L’avertissement n’est pas mineur si l’on prend en compte l’ampleur des intérêts en jeu. Ces dernières années, l’Arabie saoudite, les Émirats arabes unis et le Qatar ont investi plus de 3 000 milliards de dollars aux États-Unis, devenant ainsi les piliers financiers de projets stratégiques allant de l’intelligence artificielle à la reconstruction de Gaza. Ce flux de capitaux, que Trump a utilisé comme symbole de son succès diplomatique, est désormais sous pression dans un contexte d’incertitude croissante.
Les responsables américains reconnaissent que les objectifs finaux divergent et que la tolérance au risque n’est pas la même
Dans le même temps, la guerre menace de toucher les économies du Golfe elles-mêmes. Les scénarios développés par Goldman Sachs font état d'une contraction du PIB pouvant atteindre 14 % dans des pays comme le Qatar ou le Koweït si le conflit interrompait le trafic dans le détroit d'Ormuz pendant des semaines. Même les économies les plus résilientes, comme l’Arabie saoudite ou les Émirats, pourraient subir des baisses significatives d’un impact que certains économistes considèrent comme potentiellement supérieur à celui de la pandémie et qui compromettrait le développement et les objectifs fixés dans leurs visions stratégiques avec pour objectif la diversification économique.
L’attaque de South Pars résume toutes ces tensions. Non seulement cela expose la vulnérabilité de l’infrastructure énergétique mondiale, mais cela place les alliés arabes de Washington face à un dilemme de plus en plus inconfortable : soutenir une stratégie qui menace leurs intérêts ou se distancier d’un partenaire qu’ils considèrent de moins en moins prévisible, au milieu de l’histoire d’amour de Trump avec Netanyahu. Les deux dirigeants se téléphonent quotidiennement depuis le début des attentats du 28 février, reconnaissent des sources de la Maison Blanche sur le site Axios.
Pendant ce temps, à Washington, l’apparente harmonie entre Trump et Benjamin Netanyahu coexiste avec une réalité plus complexe. Les responsables américains reconnaissent que les objectifs ultimes divergent et que la tolérance au risque n'est pas la même. Les États-Unis cherchent à affaiblir l’Iran ; Israël, redéfinit l’équilibre des pouvoirs dans la région.

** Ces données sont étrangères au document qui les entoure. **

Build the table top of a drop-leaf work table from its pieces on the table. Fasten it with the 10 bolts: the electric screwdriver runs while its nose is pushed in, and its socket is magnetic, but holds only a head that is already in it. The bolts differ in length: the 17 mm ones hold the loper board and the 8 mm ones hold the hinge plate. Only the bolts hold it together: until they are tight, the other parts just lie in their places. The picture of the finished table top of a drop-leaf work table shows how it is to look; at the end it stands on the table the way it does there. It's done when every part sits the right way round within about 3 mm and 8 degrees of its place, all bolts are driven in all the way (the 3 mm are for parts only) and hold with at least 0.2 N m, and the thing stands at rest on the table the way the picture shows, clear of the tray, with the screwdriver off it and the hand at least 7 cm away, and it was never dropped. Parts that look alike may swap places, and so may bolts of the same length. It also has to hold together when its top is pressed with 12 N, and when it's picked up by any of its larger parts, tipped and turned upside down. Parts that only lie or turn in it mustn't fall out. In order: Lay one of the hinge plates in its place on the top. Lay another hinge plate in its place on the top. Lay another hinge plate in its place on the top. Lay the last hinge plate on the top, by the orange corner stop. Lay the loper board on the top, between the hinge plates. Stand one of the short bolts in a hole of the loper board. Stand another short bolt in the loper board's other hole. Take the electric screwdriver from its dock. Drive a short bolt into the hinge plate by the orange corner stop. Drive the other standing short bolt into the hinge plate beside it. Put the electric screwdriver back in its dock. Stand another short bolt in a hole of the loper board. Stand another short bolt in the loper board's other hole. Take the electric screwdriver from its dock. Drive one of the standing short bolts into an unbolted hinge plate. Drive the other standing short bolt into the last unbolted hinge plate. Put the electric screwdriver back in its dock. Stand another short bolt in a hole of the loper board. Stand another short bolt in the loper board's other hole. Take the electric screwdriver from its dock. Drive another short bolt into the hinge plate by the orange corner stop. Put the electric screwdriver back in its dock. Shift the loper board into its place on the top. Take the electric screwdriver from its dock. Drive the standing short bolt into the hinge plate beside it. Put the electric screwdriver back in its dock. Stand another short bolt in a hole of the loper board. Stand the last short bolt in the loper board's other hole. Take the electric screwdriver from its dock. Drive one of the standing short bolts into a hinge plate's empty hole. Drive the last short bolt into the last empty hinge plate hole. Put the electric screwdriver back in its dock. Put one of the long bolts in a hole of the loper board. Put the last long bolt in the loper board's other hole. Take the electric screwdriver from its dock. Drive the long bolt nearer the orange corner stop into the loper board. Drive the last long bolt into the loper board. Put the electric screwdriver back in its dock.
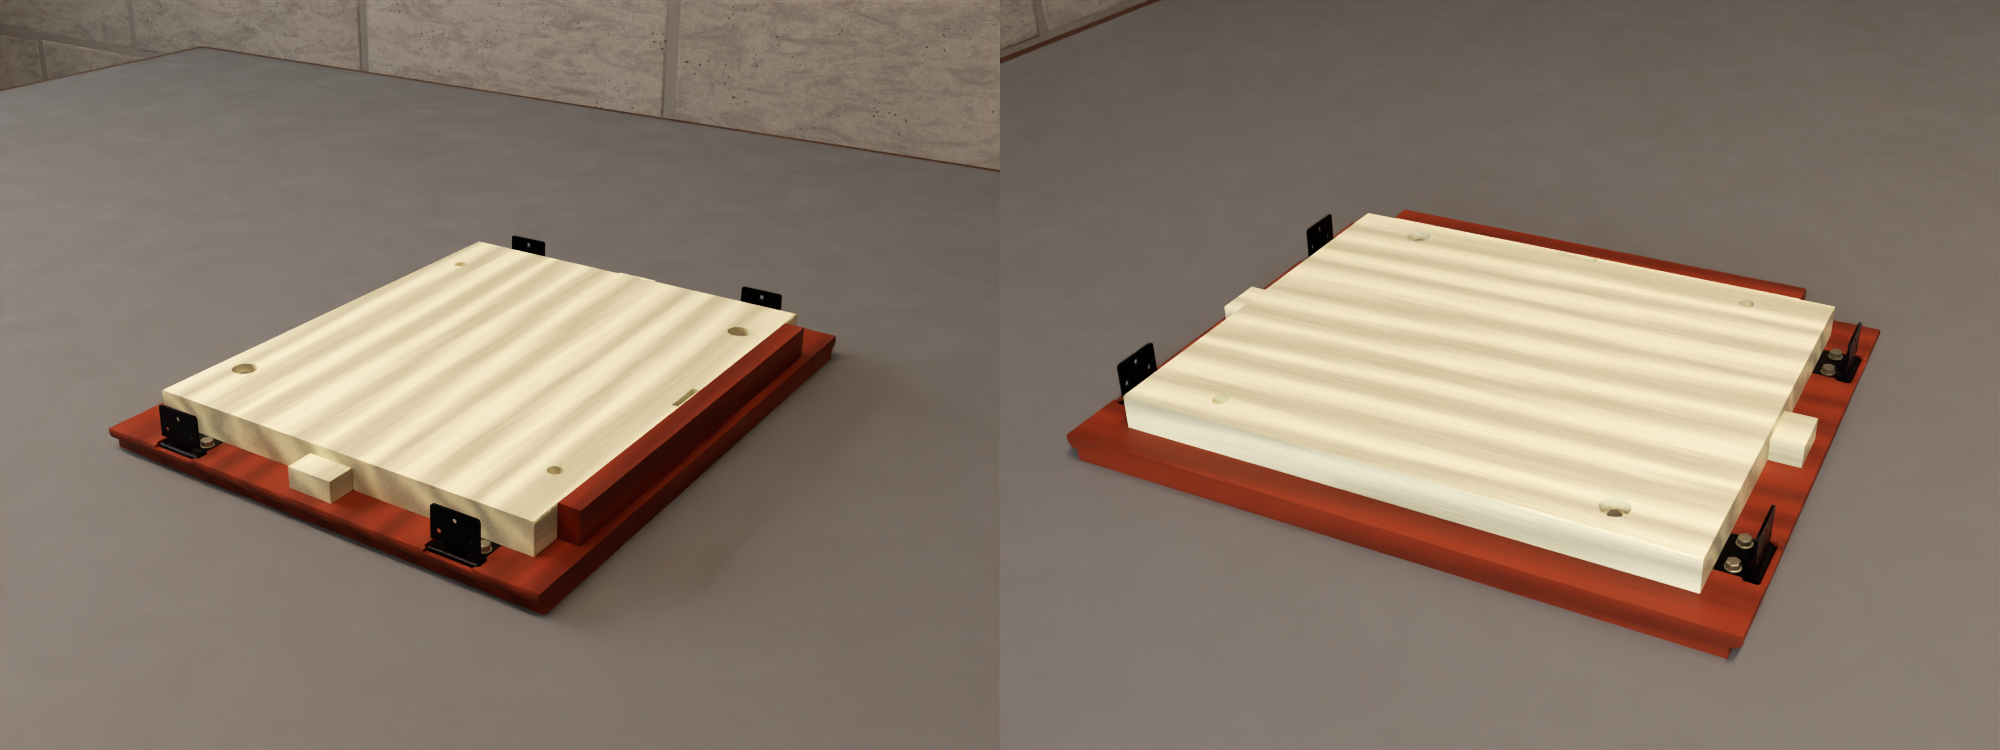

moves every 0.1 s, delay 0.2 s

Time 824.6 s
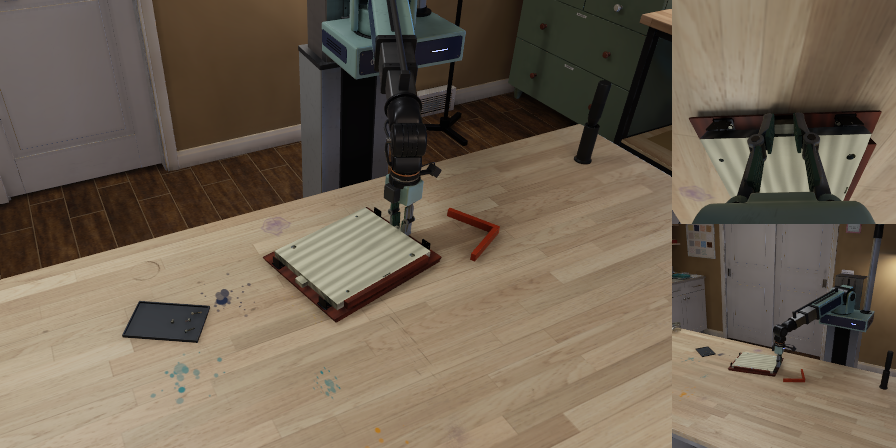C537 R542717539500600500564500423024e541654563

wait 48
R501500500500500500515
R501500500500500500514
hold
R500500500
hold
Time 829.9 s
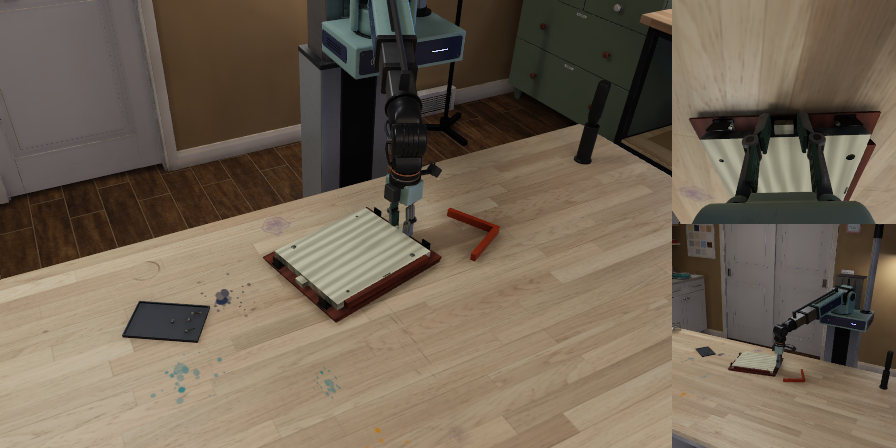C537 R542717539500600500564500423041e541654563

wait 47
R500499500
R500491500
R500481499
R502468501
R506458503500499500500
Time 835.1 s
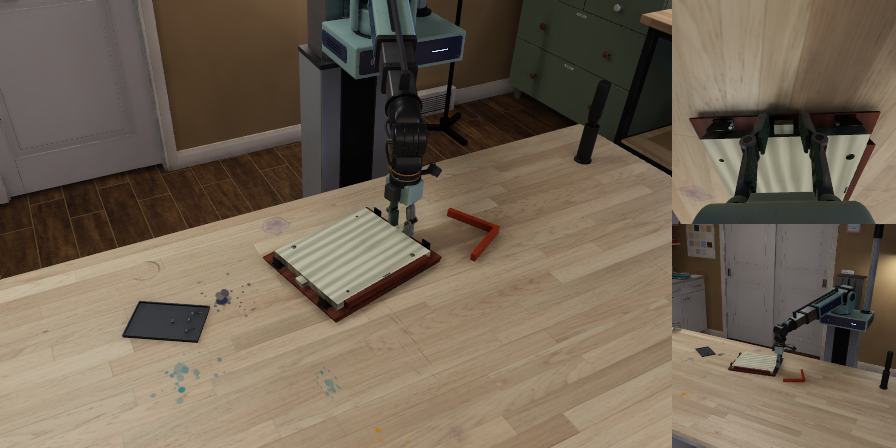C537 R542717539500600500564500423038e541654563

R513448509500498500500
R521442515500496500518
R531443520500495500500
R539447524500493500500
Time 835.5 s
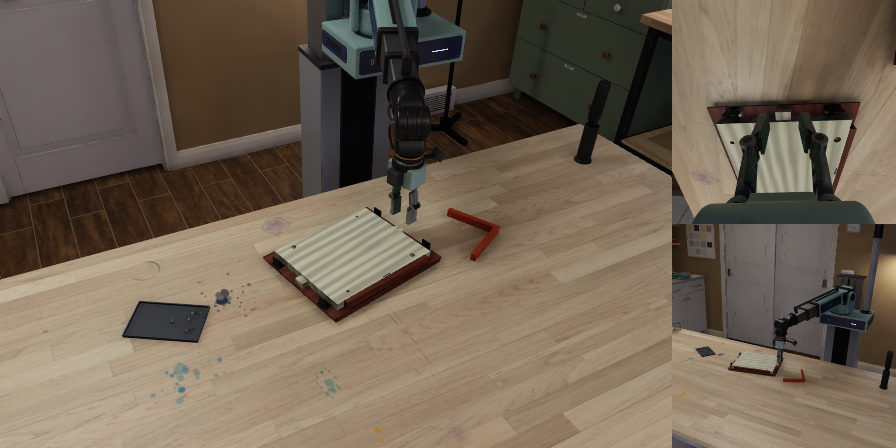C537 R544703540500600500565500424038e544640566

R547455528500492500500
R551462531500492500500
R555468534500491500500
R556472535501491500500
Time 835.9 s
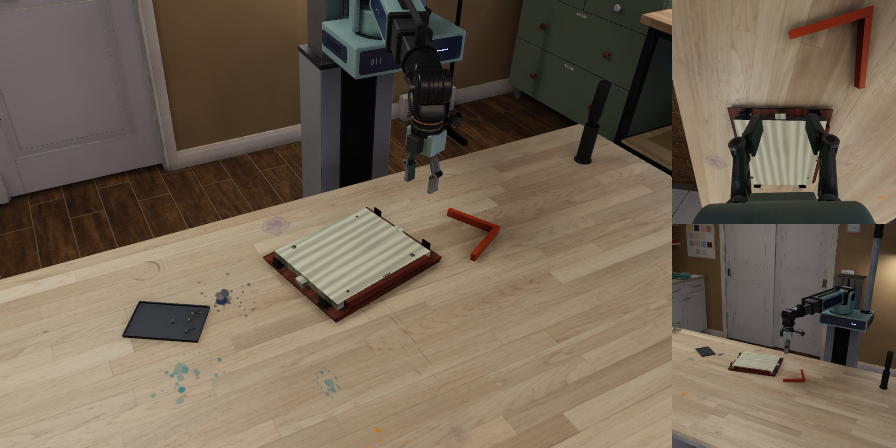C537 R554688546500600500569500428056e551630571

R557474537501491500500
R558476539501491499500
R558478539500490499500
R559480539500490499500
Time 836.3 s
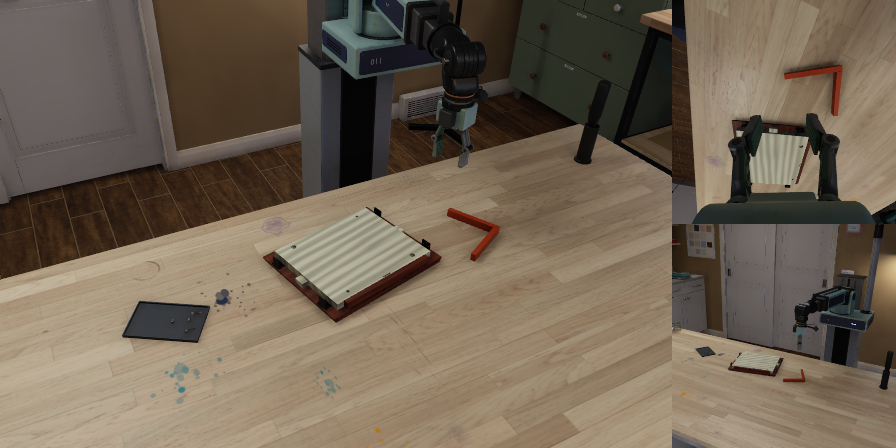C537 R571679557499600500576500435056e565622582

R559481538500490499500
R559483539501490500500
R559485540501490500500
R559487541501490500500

Les bombardements au gaz iraniens sont la manifestation la plus claire de cette différence. Et aussi l’avertissement que la guerre, loin d’être contenue, entre dans une phase dans laquelle chaque mouvement n’est pas seulement mesuré en termes militaires, mais aussi dans sa capacité à modifier les alliances, à ébranler les marchés et à pousser une région entière vers un point de non-retour. « Les prochains jours montreront à quel point cette divergence entre les États-Unis et Israël est efficace », hasarde Al Mohanadi.